– Это ничего, – девушка вновь улыбнулась, – перед тем, как пропала связь, я успела позвонить мужу. Он завтра возвращается с командировки и заберет меня отсюда. Часов в восемь утра. И все будет хорошо.

Я глянула на нее с некоторым сочувствием или даже пренебрежением… Действительно ли она верила в то, что все будет хорошо? Или это я не могла поверить в эту мысль? Слова Катерины “все будет хорошо” не успокаивали. Нет, они звучали как-то обреченно и жутко, будто предвестник того, что все сложится совершенно иначе.

Но нужно было убеждать себя, что это лишь страх перед неизвестным нагоняет такую нестерпимую тревогу. Нужно было успокоиться… И единственным способом сделать это, было полагаться на простое самовнушение, что именно завтра все наладиться.

Все будет хорошо. Завтра Катерину заберут, завтра придет помощь. Завтра все вернется на круги своя. Завтра мы выберемся. Завтра мы вспомним сегодняшний день с улыбкой, ведь завтра все будет хорошо…

Небеса, дайте нам силы пережить этот день и эту ночь.

3

Состояние опустошенности и апатии. Состояние, когда ты все еще не можешь поверить в случившееся, хотя где-то на подсознательном уровне все осознаешь. Ты будто ни жив ни мертв, кусок мяса, снабженный мозгом, но потерявшим возможность мыслить… В такие моменты больше всего на свете хочется забыться или кричать, вопить, выплескивая наружу все то, что не можешь произнести.

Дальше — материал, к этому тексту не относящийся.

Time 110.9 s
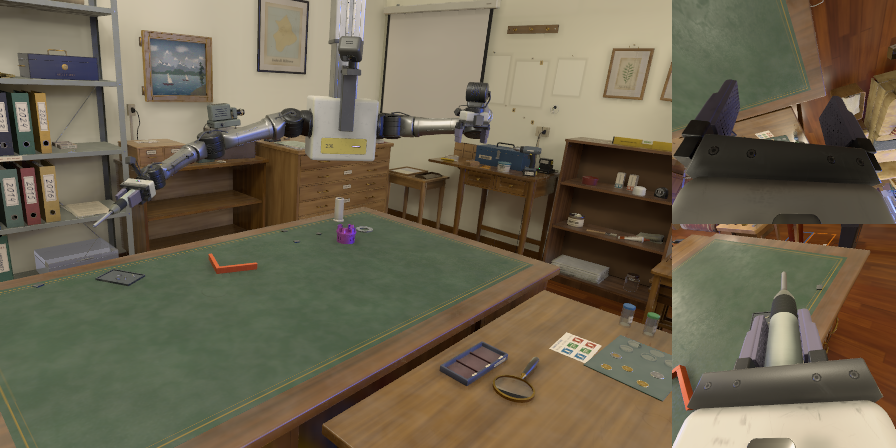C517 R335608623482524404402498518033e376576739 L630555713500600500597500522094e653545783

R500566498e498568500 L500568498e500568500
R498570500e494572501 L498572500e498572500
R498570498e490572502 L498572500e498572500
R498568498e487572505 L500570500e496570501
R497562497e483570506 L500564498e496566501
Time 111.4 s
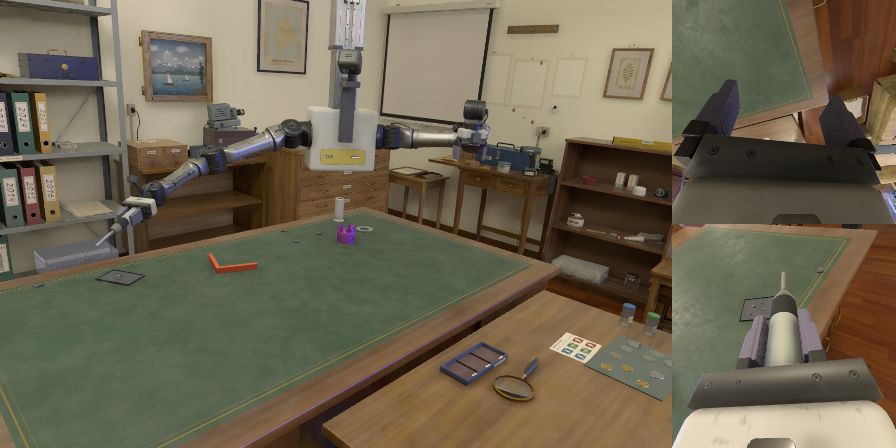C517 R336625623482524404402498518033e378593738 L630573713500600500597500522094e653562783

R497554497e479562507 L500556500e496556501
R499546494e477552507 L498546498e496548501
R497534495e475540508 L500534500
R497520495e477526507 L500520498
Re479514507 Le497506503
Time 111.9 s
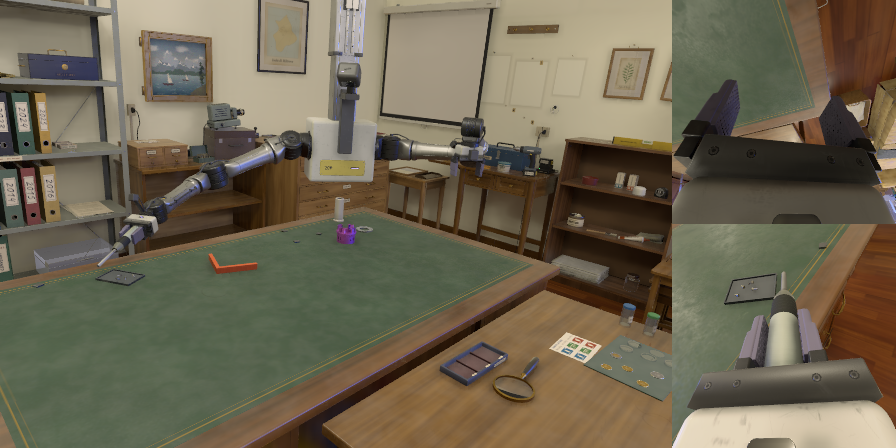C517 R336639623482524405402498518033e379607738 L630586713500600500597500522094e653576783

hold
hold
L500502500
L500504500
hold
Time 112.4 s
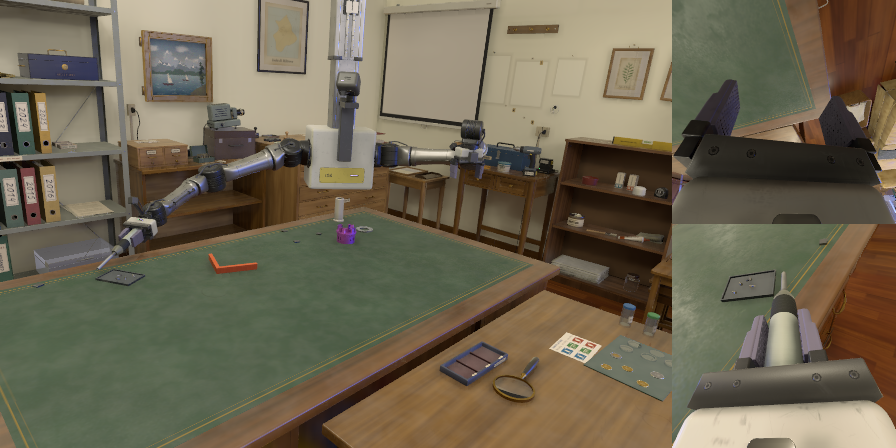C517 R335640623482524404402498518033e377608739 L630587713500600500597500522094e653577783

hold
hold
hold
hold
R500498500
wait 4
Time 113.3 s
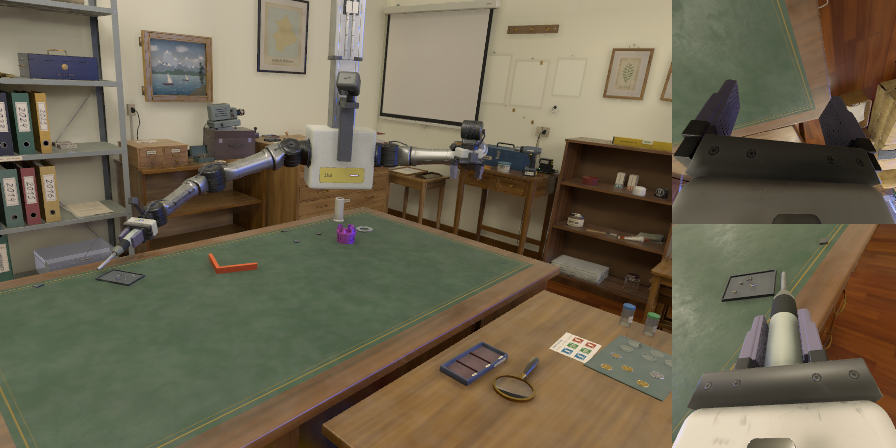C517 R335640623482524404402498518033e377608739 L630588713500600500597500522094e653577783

Мы кричать не могли. Не могли звать на помощь, не могли помочь себе сами. Гребанный второй час мы молча сидели, смотря по сторонам и боясь даже дышать. Пытаться выбираться самостоятельно казалось чем-то невозможным и сумасшедшим. Мы ждали обещанной помощи, которая в ближайшие двадцать четыре часа должна была нас вытащить.

Покорное ожидание своей участи, когда не видишь иного выхода, сжигало изнутри. Страх неизведанной нам опасности сменился жутким ожиданием конца. Свет продолжал мигать, лампы, казалось, стали гудеть еще сильнее. Молчание начало сводить с ума всех нас, и мы шепотом, содрогаясь от каждого шороха, заговорили друг с другом. Говорили о книгах, о работе, но ни слова о случившемся, дабы не вгонять друг друга в еще большую панику.

А затем Катерина задремала. Как оказалось, она работала здесь вторую неделю, попутно подрабатывая в городской библиотеке. Странно было это осознавать, но мы были ей должны жизнью. Кто знает, что было бы, не успей мы зайти в книжный, или не впусти она нас обратно… Эти мысли возникали у меня все чаще. Тогда удача благоволила нам, и мы не оказались в руках зараженных. Но что если спасение не придет? Что если мы загнали себя в еще худшее, в ловушку? Меня трясло от волнения и страха.

Страх, страх, страх… Все, о чем я могла думать. Страх и кровь. На моих глазах загрызли человека. Но моих глазах они загрызли человека. И этому не было объяснений.

Сэм крутил в руках выключенный телефон – зарядка села, – но в любом случае от этого гаджета, будь он даже в состоянии работы, толку не было. Мои ноги затекли; я аккуратно поднялась, укладывая Катерину на мое место. Сэм, вздрогнув, недоуменно посмотрел на меня. Я чувствовала, как дрожат мои руки и ноги, как внутри меня все сжимается…

– Ты куда собралась? – спросил Сэм, но я не ответила, погруженная в мысли. Его красивое лицо в этом мигающем свете приобрело болезненно-мучительное выражение, а золотистые волосы потускнели… И в этот момент его любимая шикарная футболка с монстриком, показывающаяся из-под толстовки, была насмешкой ко всему этому безумию.

В те минуты я не могла думать ни о чем, кроме происходящего вокруг. Стерлось прошлое. Исчезло будущее. Политические игры, журналистские авантюры, гражданский протест, амбициозные планы – все рассыпалось прахом на ладони, пеплом на зубы. Еще долго я не смогу вернуться мыслями к чему-то помимо крови и первобытного страха. В секунду, когда смерть дышала в затылок, даже ад Государства казался раем, куда хотелось скорее вернуться.